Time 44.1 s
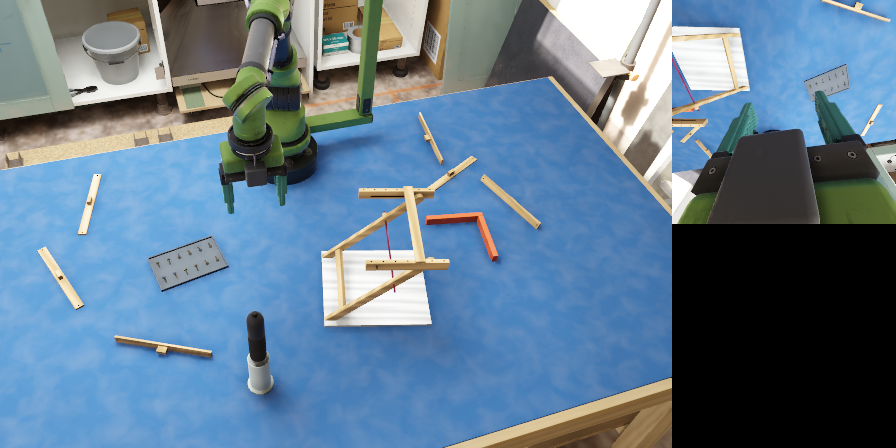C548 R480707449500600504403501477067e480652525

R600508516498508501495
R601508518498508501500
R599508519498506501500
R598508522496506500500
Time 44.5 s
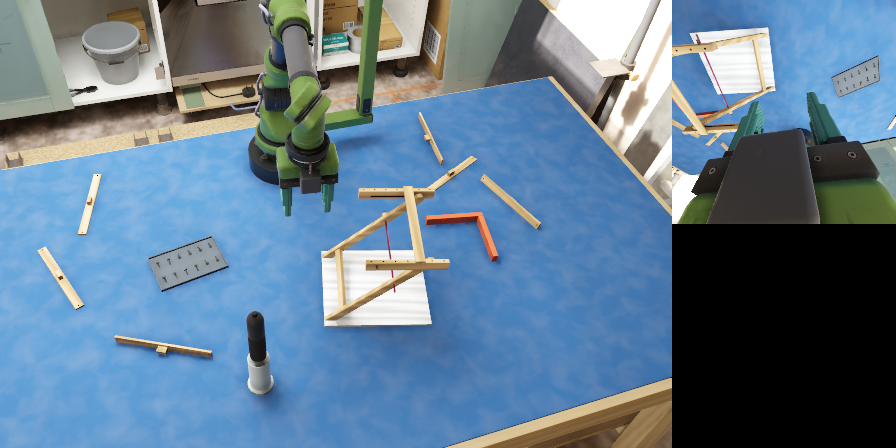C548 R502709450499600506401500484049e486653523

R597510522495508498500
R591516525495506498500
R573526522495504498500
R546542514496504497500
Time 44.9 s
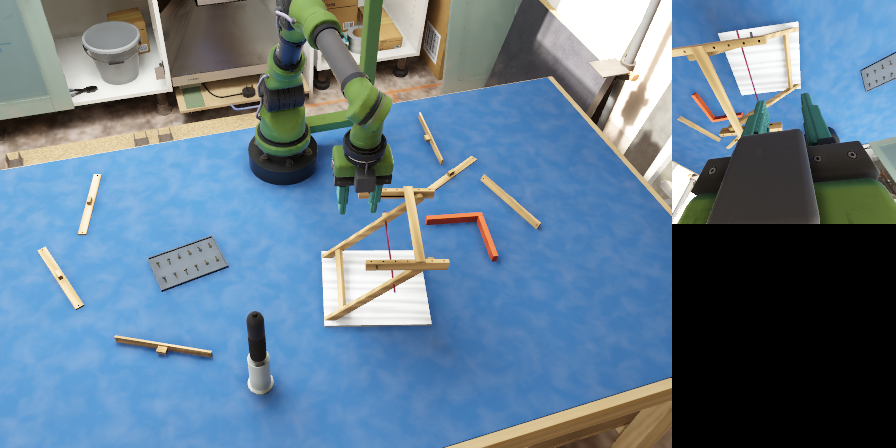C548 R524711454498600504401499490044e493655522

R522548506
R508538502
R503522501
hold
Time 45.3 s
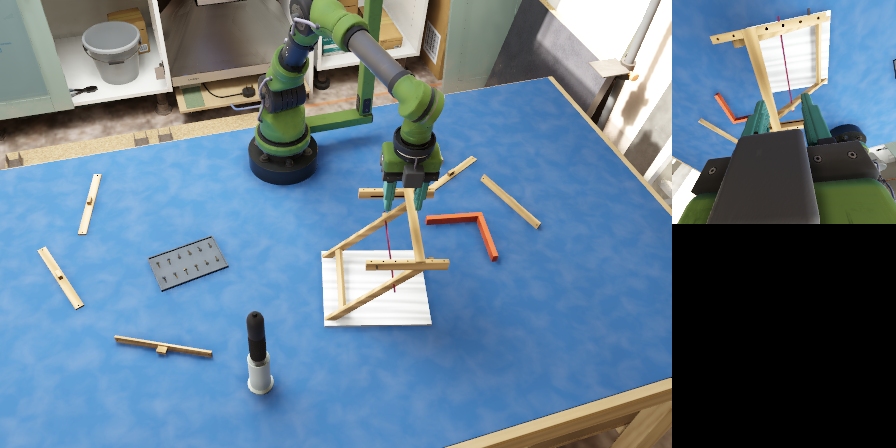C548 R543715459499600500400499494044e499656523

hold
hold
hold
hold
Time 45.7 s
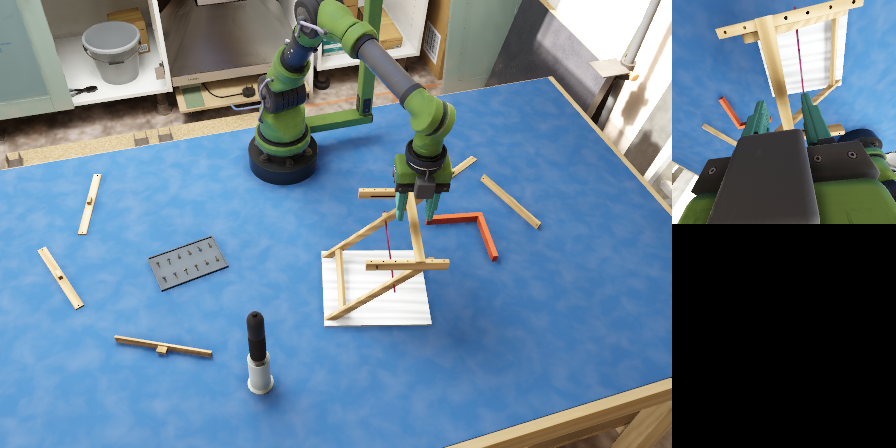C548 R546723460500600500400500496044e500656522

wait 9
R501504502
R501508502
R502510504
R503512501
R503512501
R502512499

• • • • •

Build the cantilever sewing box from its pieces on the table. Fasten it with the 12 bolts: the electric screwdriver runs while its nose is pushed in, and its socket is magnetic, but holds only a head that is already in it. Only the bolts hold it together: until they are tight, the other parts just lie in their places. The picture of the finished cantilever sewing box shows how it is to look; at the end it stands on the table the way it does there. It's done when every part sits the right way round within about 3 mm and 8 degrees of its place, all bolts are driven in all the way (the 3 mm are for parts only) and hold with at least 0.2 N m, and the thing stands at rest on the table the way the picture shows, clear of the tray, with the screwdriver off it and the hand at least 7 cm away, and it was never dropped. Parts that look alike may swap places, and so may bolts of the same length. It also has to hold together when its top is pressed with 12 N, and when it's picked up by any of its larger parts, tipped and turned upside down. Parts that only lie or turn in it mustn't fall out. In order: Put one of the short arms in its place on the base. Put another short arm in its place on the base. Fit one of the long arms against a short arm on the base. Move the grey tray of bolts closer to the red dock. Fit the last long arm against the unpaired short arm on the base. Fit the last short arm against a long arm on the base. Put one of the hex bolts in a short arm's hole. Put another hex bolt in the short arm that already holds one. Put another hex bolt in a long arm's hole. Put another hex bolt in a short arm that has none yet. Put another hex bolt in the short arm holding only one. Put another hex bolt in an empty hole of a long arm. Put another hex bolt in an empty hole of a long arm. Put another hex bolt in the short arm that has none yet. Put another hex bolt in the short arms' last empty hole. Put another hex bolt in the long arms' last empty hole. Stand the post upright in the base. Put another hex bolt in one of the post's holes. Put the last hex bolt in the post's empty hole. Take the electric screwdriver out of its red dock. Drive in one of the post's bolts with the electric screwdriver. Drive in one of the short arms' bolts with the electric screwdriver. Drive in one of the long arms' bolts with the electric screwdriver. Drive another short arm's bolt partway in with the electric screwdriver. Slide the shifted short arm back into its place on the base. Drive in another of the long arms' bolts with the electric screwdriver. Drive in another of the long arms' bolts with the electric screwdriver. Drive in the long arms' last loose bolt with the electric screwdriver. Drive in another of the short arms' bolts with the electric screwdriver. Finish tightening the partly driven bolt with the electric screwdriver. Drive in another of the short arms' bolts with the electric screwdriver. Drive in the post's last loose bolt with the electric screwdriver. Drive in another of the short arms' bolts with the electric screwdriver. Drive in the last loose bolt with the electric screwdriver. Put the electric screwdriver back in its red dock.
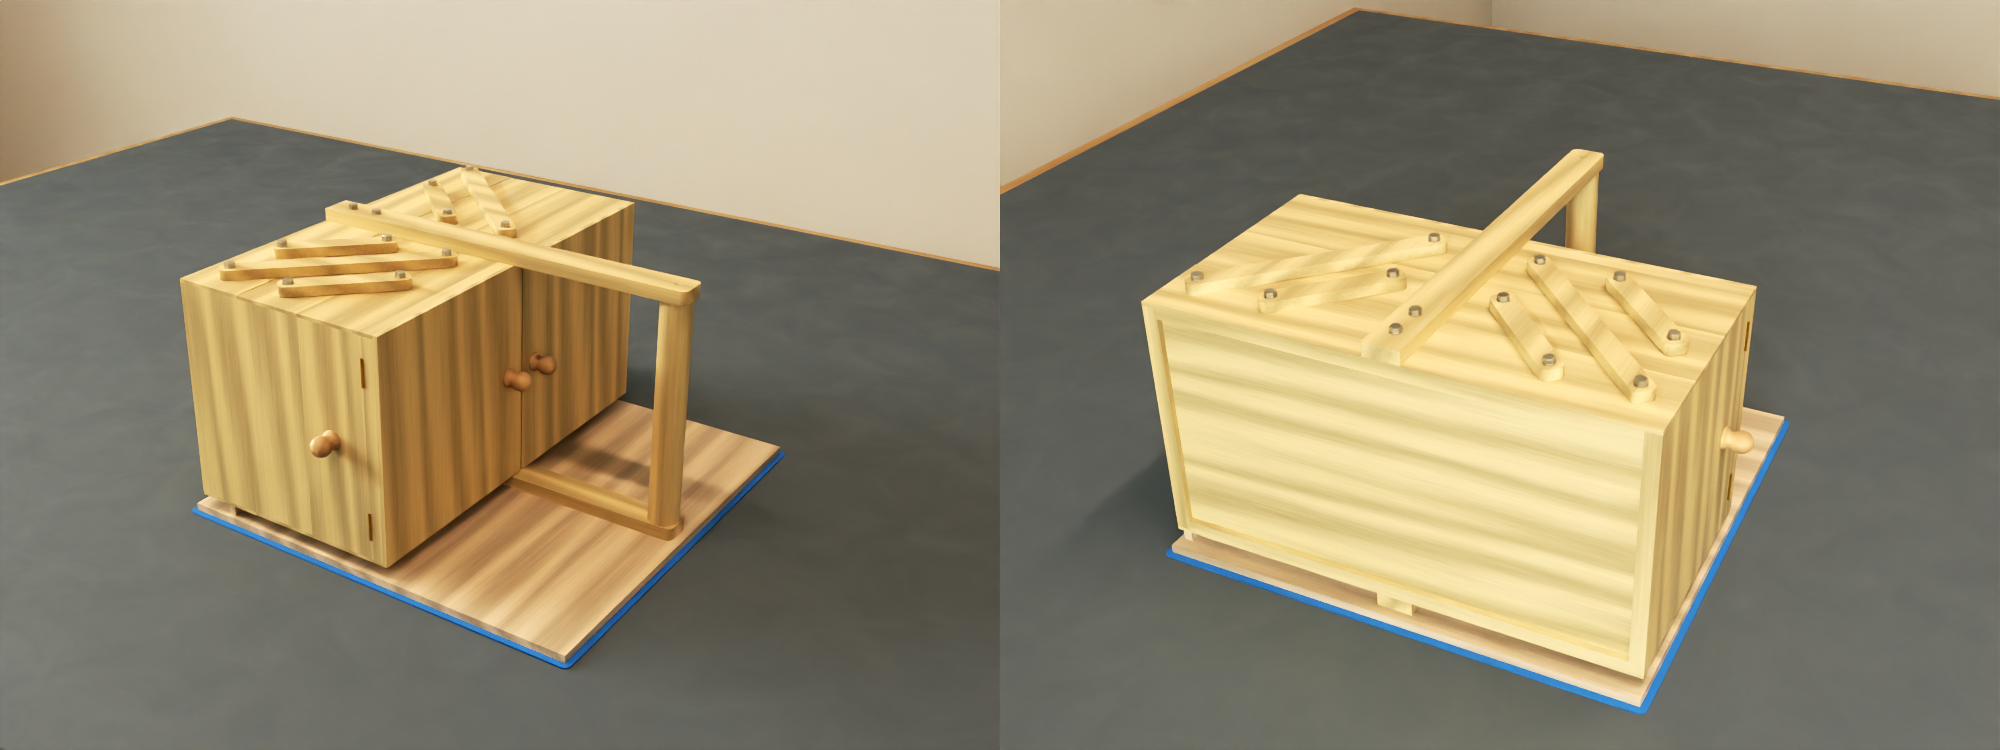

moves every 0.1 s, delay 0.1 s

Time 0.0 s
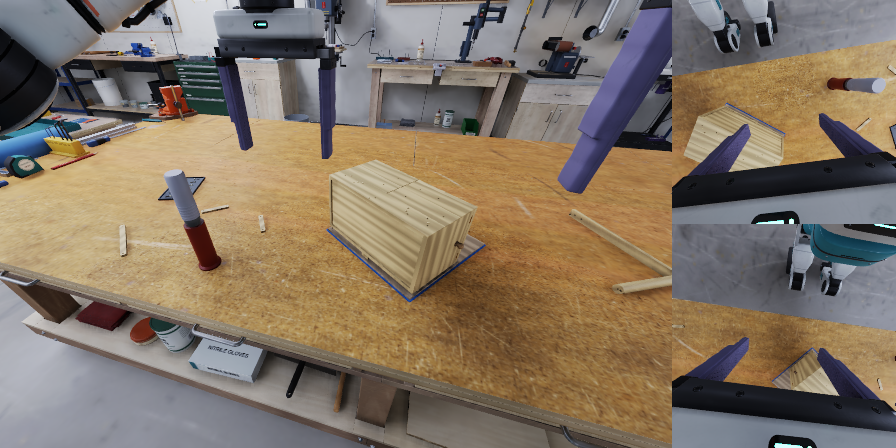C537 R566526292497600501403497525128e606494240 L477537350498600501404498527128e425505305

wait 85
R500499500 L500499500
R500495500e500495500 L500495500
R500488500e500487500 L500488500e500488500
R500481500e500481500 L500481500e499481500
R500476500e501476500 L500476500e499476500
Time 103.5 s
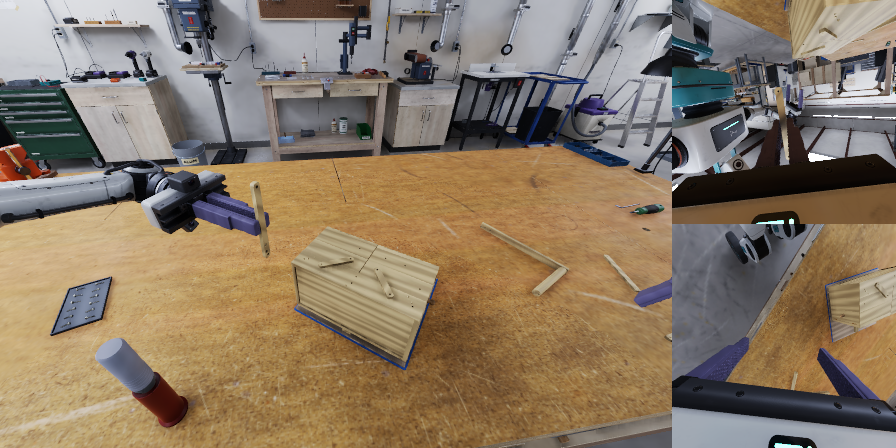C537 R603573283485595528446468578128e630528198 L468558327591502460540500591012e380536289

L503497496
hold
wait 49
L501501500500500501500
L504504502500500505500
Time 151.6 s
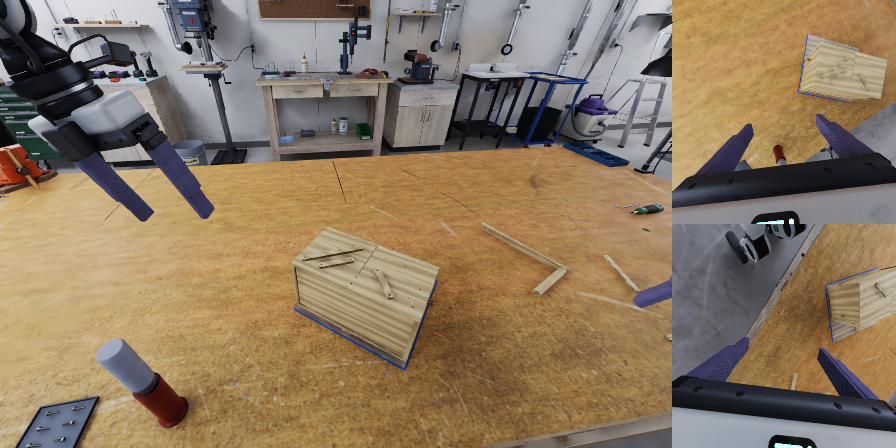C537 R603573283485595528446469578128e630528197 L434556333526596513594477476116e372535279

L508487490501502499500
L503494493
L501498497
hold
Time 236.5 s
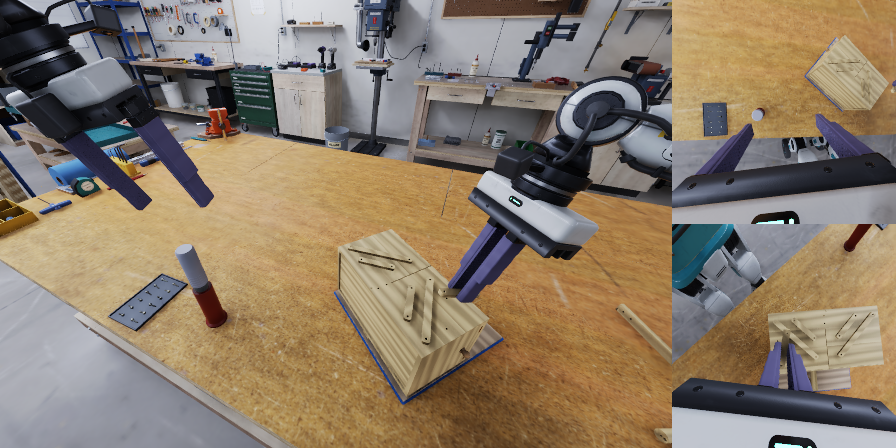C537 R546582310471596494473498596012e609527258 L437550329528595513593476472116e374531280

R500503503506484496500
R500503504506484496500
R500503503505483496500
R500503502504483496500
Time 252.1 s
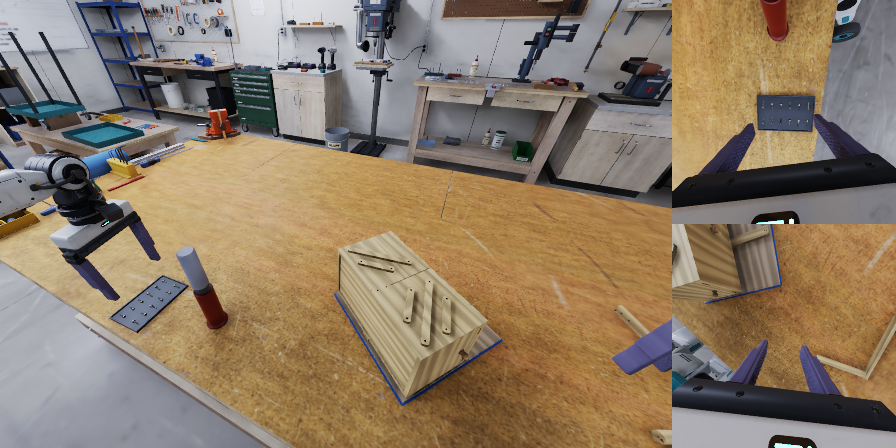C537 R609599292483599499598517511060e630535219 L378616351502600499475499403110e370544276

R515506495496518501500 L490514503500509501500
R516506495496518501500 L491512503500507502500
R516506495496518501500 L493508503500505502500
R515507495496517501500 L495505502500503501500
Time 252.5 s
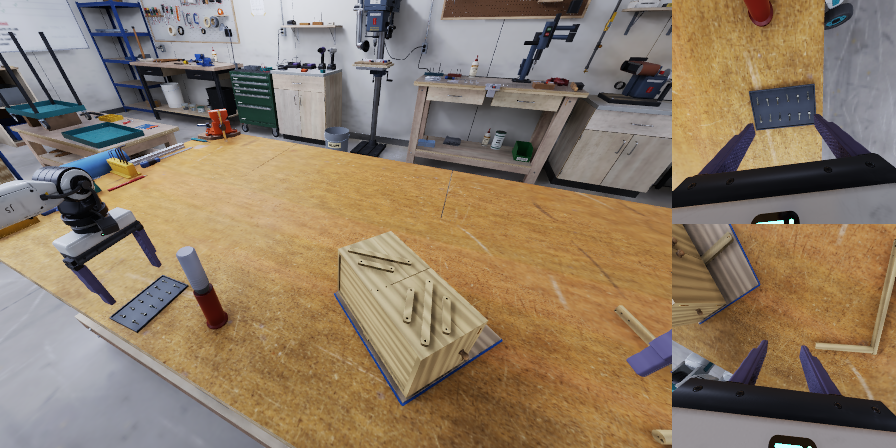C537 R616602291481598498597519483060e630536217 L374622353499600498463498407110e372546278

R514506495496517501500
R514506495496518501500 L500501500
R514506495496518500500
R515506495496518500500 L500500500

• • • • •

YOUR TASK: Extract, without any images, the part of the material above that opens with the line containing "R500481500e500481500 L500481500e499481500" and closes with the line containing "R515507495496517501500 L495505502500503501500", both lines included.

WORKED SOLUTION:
R500481500e500481500 L500481500e499481500
R500476500e501476500 L500476500e499476500
Time 103.5 s
C537 R603573283485595528446468578128e630528198 L468558327591502460540500591012e380536289

L503497496
hold
wait 49
L501501500500500501500
L504504502500500505500
Time 151.6 s
C537 R603573283485595528446469578128e630528197 L434556333526596513594477476116e372535279

L508487490501502499500
L503494493
L501498497
hold
Time 236.5 s
C537 R546582310471596494473498596012e609527258 L437550329528595513593476472116e374531280

R500503503506484496500
R500503504506484496500
R500503503505483496500
R500503502504483496500
Time 252.1 s
C537 R609599292483599499598517511060e630535219 L378616351502600499475499403110e370544276

R515506495496518501500 L490514503500509501500
R516506495496518501500 L491512503500507502500
R516506495496518501500 L493508503500505502500
R515507495496517501500 L495505502500503501500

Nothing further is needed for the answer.